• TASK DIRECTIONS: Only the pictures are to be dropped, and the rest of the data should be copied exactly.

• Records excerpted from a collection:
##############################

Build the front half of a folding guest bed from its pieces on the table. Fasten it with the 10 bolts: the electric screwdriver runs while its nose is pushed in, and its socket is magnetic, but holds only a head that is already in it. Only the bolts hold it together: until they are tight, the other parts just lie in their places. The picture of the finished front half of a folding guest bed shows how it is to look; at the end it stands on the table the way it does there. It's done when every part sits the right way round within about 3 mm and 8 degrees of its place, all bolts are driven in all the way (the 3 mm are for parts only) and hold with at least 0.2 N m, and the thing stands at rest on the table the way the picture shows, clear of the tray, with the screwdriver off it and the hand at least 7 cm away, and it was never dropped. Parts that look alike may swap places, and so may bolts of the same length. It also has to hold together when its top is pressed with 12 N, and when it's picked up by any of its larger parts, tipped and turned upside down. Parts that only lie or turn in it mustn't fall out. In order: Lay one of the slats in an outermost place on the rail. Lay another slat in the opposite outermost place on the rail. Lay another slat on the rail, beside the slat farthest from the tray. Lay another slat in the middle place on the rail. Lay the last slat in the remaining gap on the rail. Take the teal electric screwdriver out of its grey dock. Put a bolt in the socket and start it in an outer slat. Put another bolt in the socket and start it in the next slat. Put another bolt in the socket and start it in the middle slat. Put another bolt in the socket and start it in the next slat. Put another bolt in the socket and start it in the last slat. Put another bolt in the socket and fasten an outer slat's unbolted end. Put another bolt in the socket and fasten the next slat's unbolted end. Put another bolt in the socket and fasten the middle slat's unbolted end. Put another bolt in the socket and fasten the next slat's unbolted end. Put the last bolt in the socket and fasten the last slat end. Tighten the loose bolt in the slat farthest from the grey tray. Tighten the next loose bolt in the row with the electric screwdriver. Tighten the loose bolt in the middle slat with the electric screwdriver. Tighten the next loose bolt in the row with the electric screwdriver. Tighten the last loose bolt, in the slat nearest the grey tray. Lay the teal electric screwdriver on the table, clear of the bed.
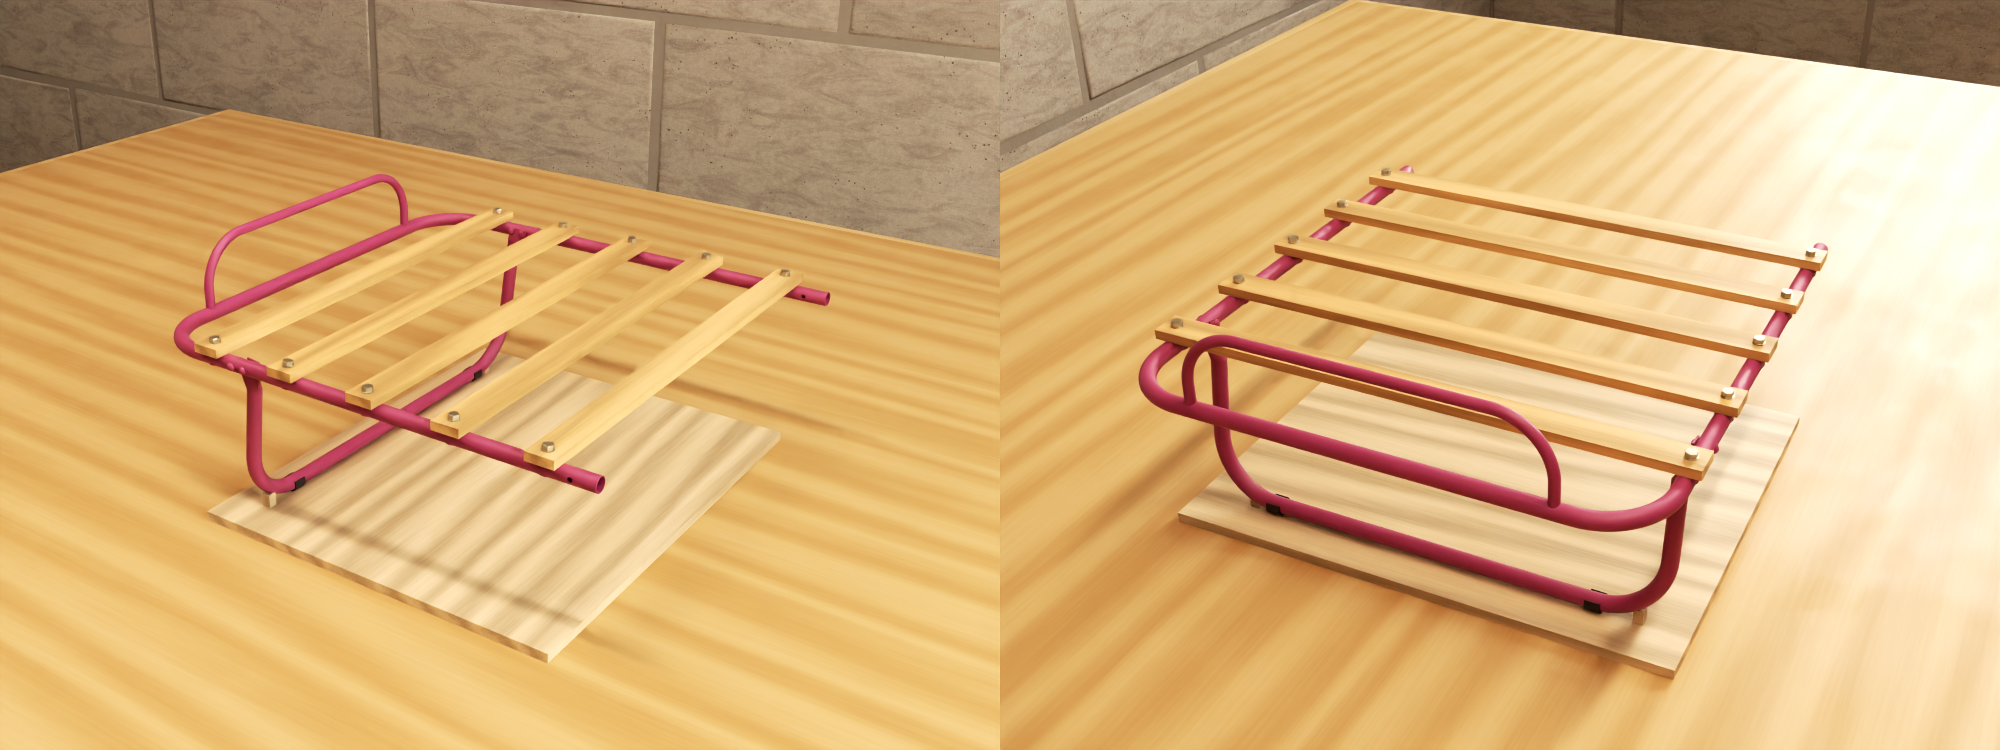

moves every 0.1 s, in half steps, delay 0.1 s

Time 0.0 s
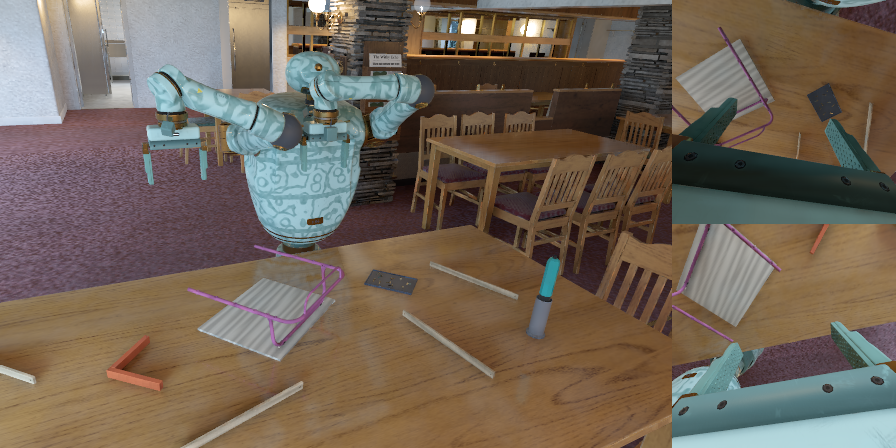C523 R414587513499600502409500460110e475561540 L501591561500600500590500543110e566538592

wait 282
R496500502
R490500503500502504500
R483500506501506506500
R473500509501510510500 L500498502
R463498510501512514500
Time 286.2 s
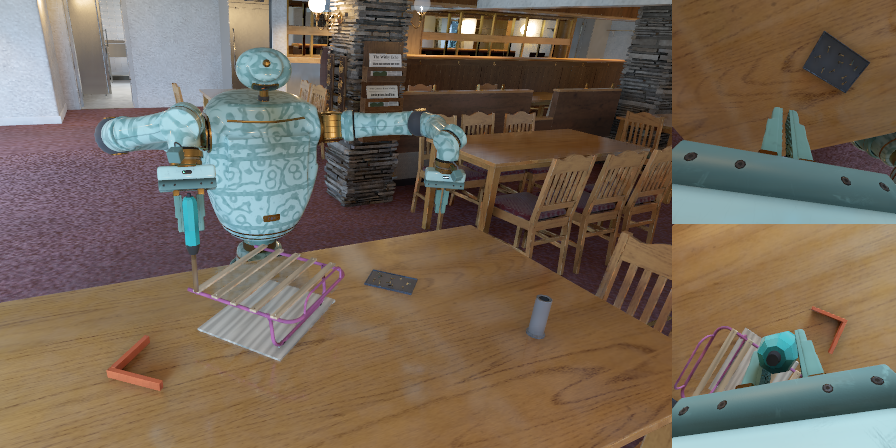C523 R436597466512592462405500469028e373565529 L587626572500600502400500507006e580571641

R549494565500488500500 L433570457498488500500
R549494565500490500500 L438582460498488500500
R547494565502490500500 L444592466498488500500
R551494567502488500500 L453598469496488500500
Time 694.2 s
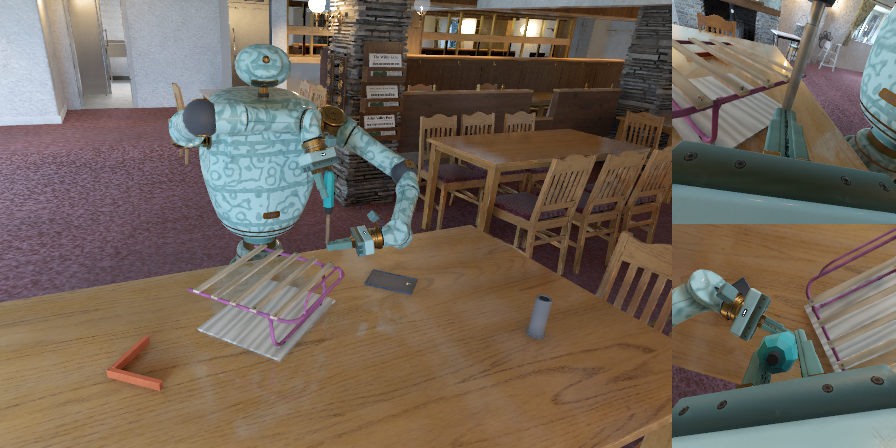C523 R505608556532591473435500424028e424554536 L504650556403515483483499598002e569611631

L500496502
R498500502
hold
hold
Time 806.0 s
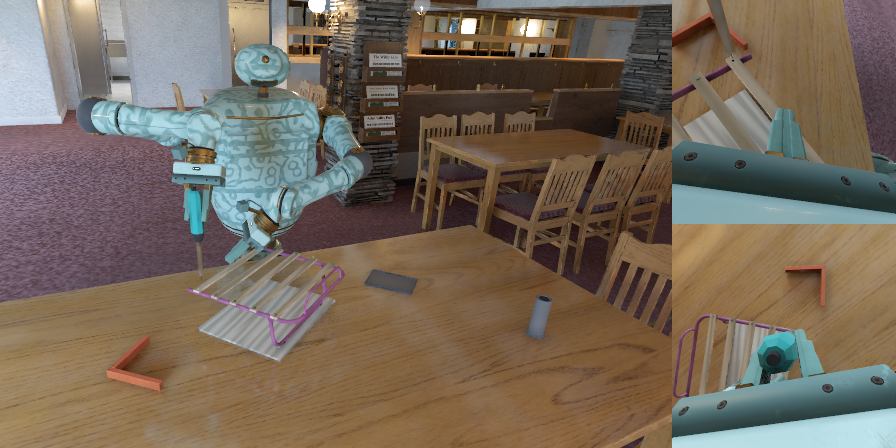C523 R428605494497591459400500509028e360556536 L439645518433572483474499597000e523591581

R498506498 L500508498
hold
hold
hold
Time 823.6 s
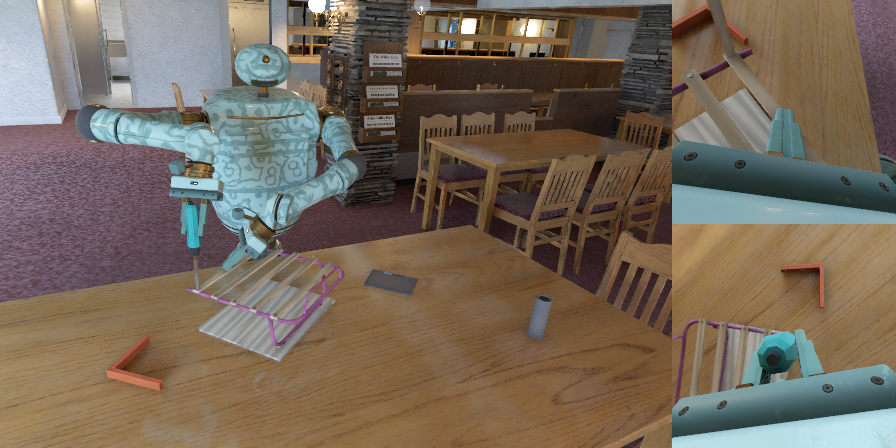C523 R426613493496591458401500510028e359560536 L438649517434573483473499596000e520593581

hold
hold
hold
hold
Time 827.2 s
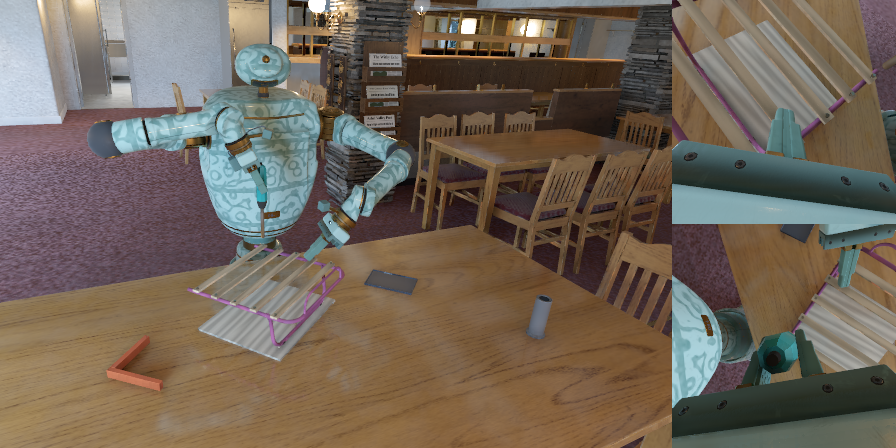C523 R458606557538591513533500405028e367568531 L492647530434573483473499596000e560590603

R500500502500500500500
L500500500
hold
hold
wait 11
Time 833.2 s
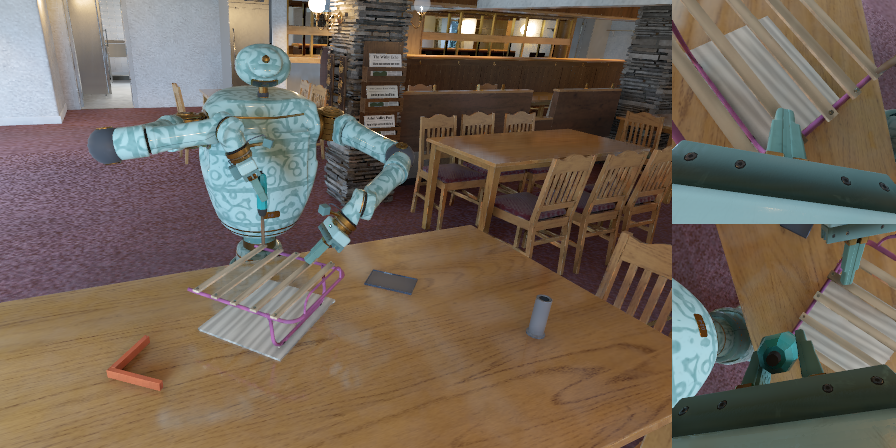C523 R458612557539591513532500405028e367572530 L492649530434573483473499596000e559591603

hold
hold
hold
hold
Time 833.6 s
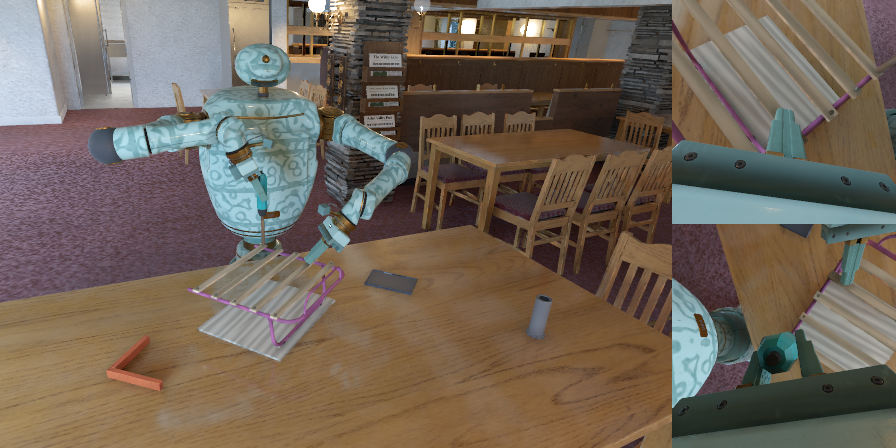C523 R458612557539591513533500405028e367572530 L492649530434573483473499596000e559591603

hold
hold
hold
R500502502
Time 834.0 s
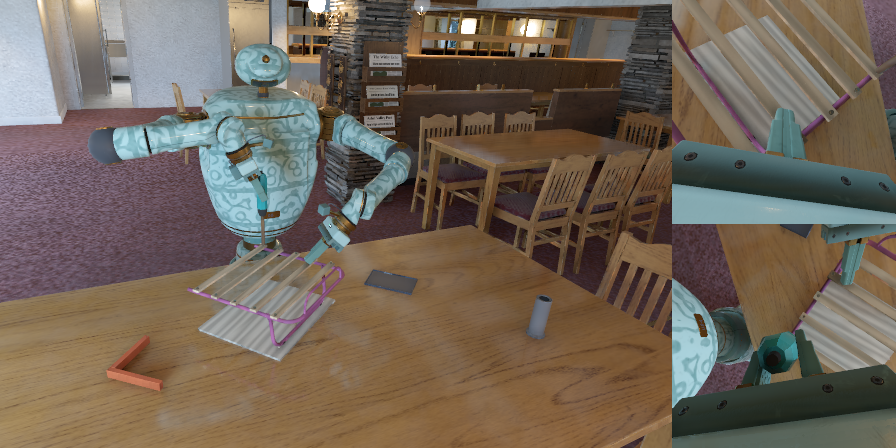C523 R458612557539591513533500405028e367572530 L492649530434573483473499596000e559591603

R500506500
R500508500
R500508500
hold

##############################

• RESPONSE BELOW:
Build the front half of a folding guest bed from its pieces on the table. Fasten it with the 10 bolts: the electric screwdriver runs while its nose is pushed in, and its socket is magnetic, but holds only a head that is already in it. Only the bolts hold it together: until they are tight, the other parts just lie in their places. The picture of the finished front half of a folding guest bed shows how it is to look; at the end it stands on the table the way it does there. It's done when every part sits the right way round within about 3 mm and 8 degrees of its place, all bolts are driven in all the way (the 3 mm are for parts only) and hold with at least 0.2 N m, and the thing stands at rest on the table the way the picture shows, clear of the tray, with the screwdriver off it and the hand at least 7 cm away, and it was never dropped. Parts that look alike may swap places, and so may bolts of the same length. It also has to hold together when its top is pressed with 12 N, and when it's picked up by any of its larger parts, tipped and turned upside down. Parts that only lie or turn in it mustn't fall out. In order: Lay one of the slats in an outermost place on the rail. Lay another slat in the opposite outermost place on the rail. Lay another slat on the rail, beside the slat farthest from the tray. Lay another slat in the middle place on the rail. Lay the last slat in the remaining gap on the rail. Take the teal electric screwdriver out of its grey dock. Put a bolt in the socket and start it in an outer slat. Put another bolt in the socket and start it in the next slat. Put another bolt in the socket and start it in the middle slat. Put another bolt in the socket and start it in the next slat. Put another bolt in the socket and start it in the last slat. Put another bolt in the socket and fasten an outer slat's unbolted end. Put another bolt in the socket and fasten the next slat's unbolted end. Put another bolt in the socket and fasten the middle slat's unbolted end. Put another bolt in the socket and fasten the next slat's unbolted end. Put the last bolt in the socket and fasten the last slat end. Tighten the loose bolt in the slat farthest from the grey tray. Tighten the next loose bolt in the row with the electric screwdriver. Tighten the loose bolt in the middle slat with the electric screwdriver. Tighten the next loose bolt in the row with the electric screwdriver. Tighten the last loose bolt, in the slat nearest the grey tray. Lay the teal electric screwdriver on the table, clear of the bed.

moves every 0.1 s, in half steps, delay 0.1 s

Time 0.0 s
C523 R414587513499600502409500460110e475561540 L501591561500600500590500543110e566538592

wait 282
R496500502
R490500503500502504500
R483500506501506506500
R473500509501510510500 L500498502
R463498510501512514500
Time 286.2 s
C523 R436597466512592462405500469028e373565529 L587626572500600502400500507006e580571641

R549494565500488500500 L433570457498488500500
R549494565500490500500 L438582460498488500500
R547494565502490500500 L444592466498488500500
R551494567502488500500 L453598469496488500500
Time 694.2 s
C523 R505608556532591473435500424028e424554536 L504650556403515483483499598002e569611631

L500496502
R498500502
hold
hold
Time 806.0 s
C523 R428605494497591459400500509028e360556536 L439645518433572483474499597000e523591581

R498506498 L500508498
hold
hold
hold
Time 823.6 s
C523 R426613493496591458401500510028e359560536 L438649517434573483473499596000e520593581

hold
hold
hold
hold
Time 827.2 s
C523 R458606557538591513533500405028e367568531 L492647530434573483473499596000e560590603

R500500502500500500500
L500500500
hold
hold
wait 11
Time 833.2 s
C523 R458612557539591513532500405028e367572530 L492649530434573483473499596000e559591603

hold
hold
hold
hold
Time 833.6 s
C523 R458612557539591513533500405028e367572530 L492649530434573483473499596000e559591603

hold
hold
hold
R500502502
Time 834.0 s
C523 R458612557539591513533500405028e367572530 L492649530434573483473499596000e559591603

R500506500
R500508500
R500508500
hold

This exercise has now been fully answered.